Dedupe & Compression for Long-Term Archival?


It was great to be invited to speak at the Library of Congress’s annual conference Storage Architectures for Digital Preservation where the core focus is on long-term archival…I mean reallllly long term preservation in some cases. The attendees represented a really well selected cross section of public and private organizations that had different perspectives, requirements, solutions, and missions. All that led to very lively and fun conversation such as…What is the best media for long term storage? Ideas to use laser-etched granite slabs and stainless steel film stored next to nuclear waste dumps were met with nods and more discussion.

But the general understanding of data loss mechanisms seems to be limited to anecdotal information and participants can’t say for sure whether component failure is a bigger culprit than say human error or media failure. David Rosenthal from Stanford emphasized rightly that no one has developed a realistic failure model for preservation archival that takes into account the complete picture, including that failures are correlated (for example more human error happens when the system needs maintenance). Thus the few vendor product characterizations out there have grossly exaggerated the solutions’ reliability in practice.

One consistent thread in the conference was the request for beyond-enterprise-class reliability features, Yet many in the room (DOD users aside ) have no money to buy enterprise-class storage and have little more than white box PC’s with RAID5 SATA disks stacked in a closet. Some are even storing archival collections on home-made object-storage and WAN replication solutions. Probably not a good idea without a solid DR strategy (fortunately traditional backup is not a requirement when data is completely fixed). Meanwhile, well funded institutions like LoC and Stanford maintain sophisticated storage strategies, striking a balance between goals of availability and preservation.

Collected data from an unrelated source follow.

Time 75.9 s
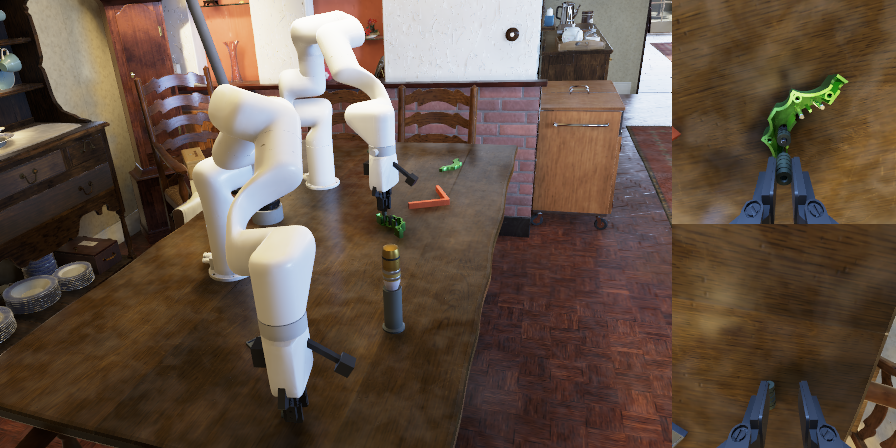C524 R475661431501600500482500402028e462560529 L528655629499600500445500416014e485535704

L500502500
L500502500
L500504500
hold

Dell was there to provide some guidance and vision on how dedupe and compression should be considered as an legitimate element in preservation archival, especially given most archives have budget issues that limit what they can save in the first place. It’s not a surprise that long term preservationists have a natural anxiety against anything proprietary that renders the bits into something that can’t be natively read by VI. There’s a subjective risk coefficient associated with “How can I make sure the files are readable in 10 years when the product is obsolete?” or even “How can I be sure that Dell will even be around in 80 years?”

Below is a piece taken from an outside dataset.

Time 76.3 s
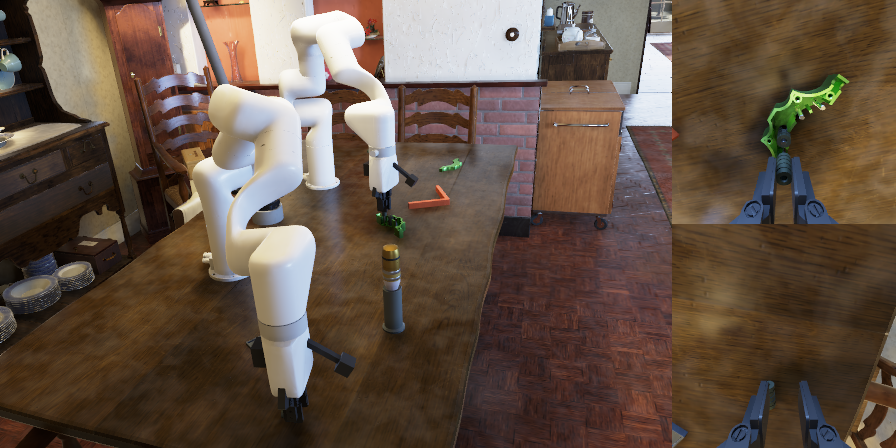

The bottom line is now clear; that data reduction is now going to be a standard storage feature, available across entire families of products. Although there are proprietary mechanisms in all of these data-reduction solutions, the threat of the “100-year problem” can be mitigated through self-describing compression formats and software-based readers that can be stored alongside the data and flexibly deployed for future readback. In terms of compression, it’s worth noting that users crossed that bridge a long time ago when they archived JPEG images and MPEG1 video. No one should assume that 2015′s version of VLC can play that video, and preservationists are acutely aware of these format longevity issues.

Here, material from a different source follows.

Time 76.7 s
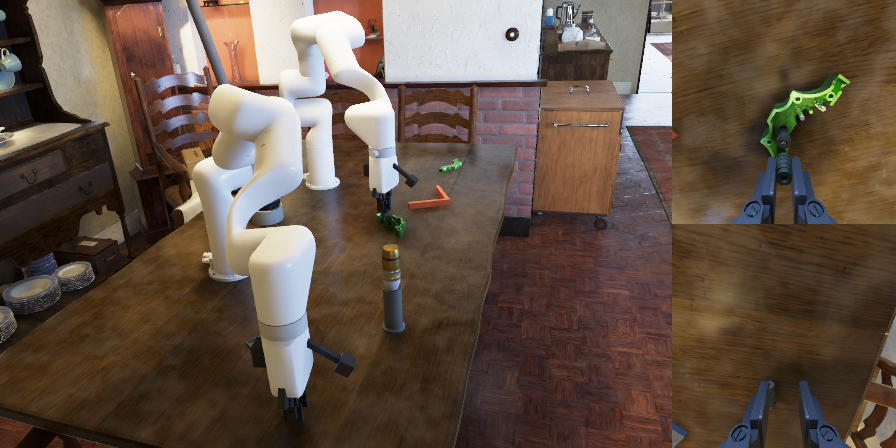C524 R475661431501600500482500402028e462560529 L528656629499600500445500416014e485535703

The Library’s Lead Storage Engineer Thomas Youkel emphasized that a big part of preservation archival is planning for both format migration (eg re-encoding old video to h.264), media migration (moving it from 3/4″ tape to LTO4), and platform migration (replacing an old fibrechannel SAN with object storage) to take advantages of enterprise support and improvements in performance/capacity/density. With each migration — roughly at 5 year intervals and sometimes taking multiple years to accomplish — the archive owner has the opportunity to add technologies with promising value or remove any technologies that didn’t deliver. So in the end, the 50 or 100-year preservation concern may not be relevant in the context of IT-oriented decisions. As long as you can trust Dell to be here in 5 years (and I’ll bet my boss’s paycheck on that), then the storage platform is taken care of.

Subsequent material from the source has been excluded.